Since our independence in 1971 travel between India and Bangladesh has increased manifold, though the number of Bangladeshis travelling to India greatly outnumbers Indians travelling to Bangladesh. People from this side of the border travel for diverse reasons. They travel for treatment, pilgrimage to Ajmeer, studies, attending seminars and conferences, on official business, visiting relatives or simply as tourists. People coming into Bangladesh from across the border would normally come for official visits, business trips, or visiting relatives. There number would be much less. Approximately three thousand visas are issued by the Indian High Commission in Bangladesh daily. During Eid, Puja and other holidays this number goes up by a few hundred and the hassle of getting a visa multiplies. Bangladeshi High Commission in India issues few hundred visas daily. Normally people travel by air or by bus. The bus service between Dhaka and Kolkata is quite comfortable. Immigration formalities at Benapole and Haridaspur are taken care of by the bus operators. The customs on both sides of the border is professional and efficient. On the contrary all the passengers that availed the Moitree express train in its first and subsequent journeys expressed their total dissatisfaction and frustration. Most of them said they will think twice before they take the next train to Kolkata. The travel time between Dhaka and Kolkata is eight hours and waiting time at the immigration and customs is five hours or more. Though these services were more competently done at Darshana station in Bangladesh the entire system is too slow at Gede station across the border. Unless one is out of his mind why should he undergo all this hassle to travel aboard Moitiree Express when better options are available?

In the recent past I had a number of occasions to travel across Europe aboard super fast Eurorail. Because Eurorail travels mostly across EU countries there are no customs and immigration formalities. These are things done in the port of entry, normally at airports. I was entering Switzerland from Germany. Switzerland is not a member of EU. The train stopped at a small station in the Swiss-German boarder. Three immigration police with a pair of sniffer dogs walked through the compartments greetings the passengers. The dogs were sniffing for drugs and arms. The trained immigration police were looking for illegal immigrants and randomly would check IDs. They stopped by me and asked for my ID. I handed over my passport with the Swiss visa. The officer smiled at me. No questions asked. 'Enjoy your stay in Switzerland' said the smiling officer and walked into the next compartment. The entire exercise took no less than half an hour and the train was much longer than the Moitree Express.
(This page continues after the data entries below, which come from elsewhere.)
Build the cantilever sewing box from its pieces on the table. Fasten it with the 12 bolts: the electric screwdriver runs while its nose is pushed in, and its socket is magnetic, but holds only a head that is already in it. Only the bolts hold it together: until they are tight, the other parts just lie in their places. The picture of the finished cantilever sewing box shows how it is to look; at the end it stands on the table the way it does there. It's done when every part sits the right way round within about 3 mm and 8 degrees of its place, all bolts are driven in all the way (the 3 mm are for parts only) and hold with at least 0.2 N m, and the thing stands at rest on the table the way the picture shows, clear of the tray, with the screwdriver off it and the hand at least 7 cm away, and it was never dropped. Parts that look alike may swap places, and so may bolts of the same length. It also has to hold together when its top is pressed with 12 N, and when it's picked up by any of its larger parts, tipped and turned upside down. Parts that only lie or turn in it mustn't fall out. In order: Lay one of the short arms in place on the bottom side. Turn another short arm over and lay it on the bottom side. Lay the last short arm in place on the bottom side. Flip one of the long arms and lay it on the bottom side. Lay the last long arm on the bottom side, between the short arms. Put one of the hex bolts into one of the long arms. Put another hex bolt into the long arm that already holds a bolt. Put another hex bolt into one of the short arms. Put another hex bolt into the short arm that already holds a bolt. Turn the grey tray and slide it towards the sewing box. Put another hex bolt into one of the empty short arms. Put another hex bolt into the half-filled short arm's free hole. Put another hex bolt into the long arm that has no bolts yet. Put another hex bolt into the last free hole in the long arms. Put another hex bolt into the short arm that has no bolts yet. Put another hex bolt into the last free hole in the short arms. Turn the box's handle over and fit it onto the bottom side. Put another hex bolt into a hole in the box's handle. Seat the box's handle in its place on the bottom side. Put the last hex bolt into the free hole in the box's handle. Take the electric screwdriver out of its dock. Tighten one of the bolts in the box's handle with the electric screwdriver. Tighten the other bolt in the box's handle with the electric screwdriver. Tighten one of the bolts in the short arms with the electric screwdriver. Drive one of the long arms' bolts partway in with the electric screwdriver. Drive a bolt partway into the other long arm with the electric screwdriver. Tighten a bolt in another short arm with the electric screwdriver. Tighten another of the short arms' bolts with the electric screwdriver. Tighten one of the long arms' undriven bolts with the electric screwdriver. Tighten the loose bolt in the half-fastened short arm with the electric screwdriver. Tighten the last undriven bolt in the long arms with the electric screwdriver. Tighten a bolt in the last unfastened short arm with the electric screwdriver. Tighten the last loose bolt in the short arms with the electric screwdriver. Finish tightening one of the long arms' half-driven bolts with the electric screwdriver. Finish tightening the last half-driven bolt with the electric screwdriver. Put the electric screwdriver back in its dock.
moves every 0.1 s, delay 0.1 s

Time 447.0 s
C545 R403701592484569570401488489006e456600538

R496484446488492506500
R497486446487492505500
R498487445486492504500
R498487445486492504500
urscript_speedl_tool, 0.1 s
It was summer of 1989 when I made my first journey to continental Europe from London. I took London-Paris National Bus. The customs and immigration formalities at Dover (UK) and Calais (France) were identical. You carry your luggage from the bus and put them on the customs carousel to be passed through a scanner. The inspection of travel documents takes no more than a minute per passenger and you could sip a hot cup of coffee in the immigration centre coffee shop while other passengers complete their immigration and customs formalities. The only noticeable difference was the presence of heavily armed French police in Calais holding sniffer dogs in one hand and the automatic sub machine gun on the other.
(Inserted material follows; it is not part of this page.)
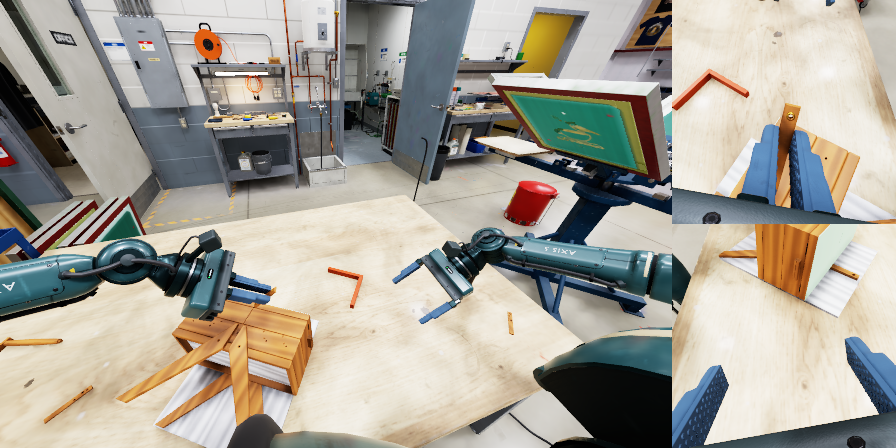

I was planning to take my family for vacation to India and travel aboard Moitree Express this summer. But whatever experiences the first few hundred passengers had to share has made me redo my plans. I do not want to go through all the hassles that the Moitree passengers have experienced. I have other options. I will wait. But I surely want Moitree Express to be a successful venture and not experience the fate of Dhaka-Agartala bus service. The policy planners just need to be more realistic and professional. Neighbourly friendship matters.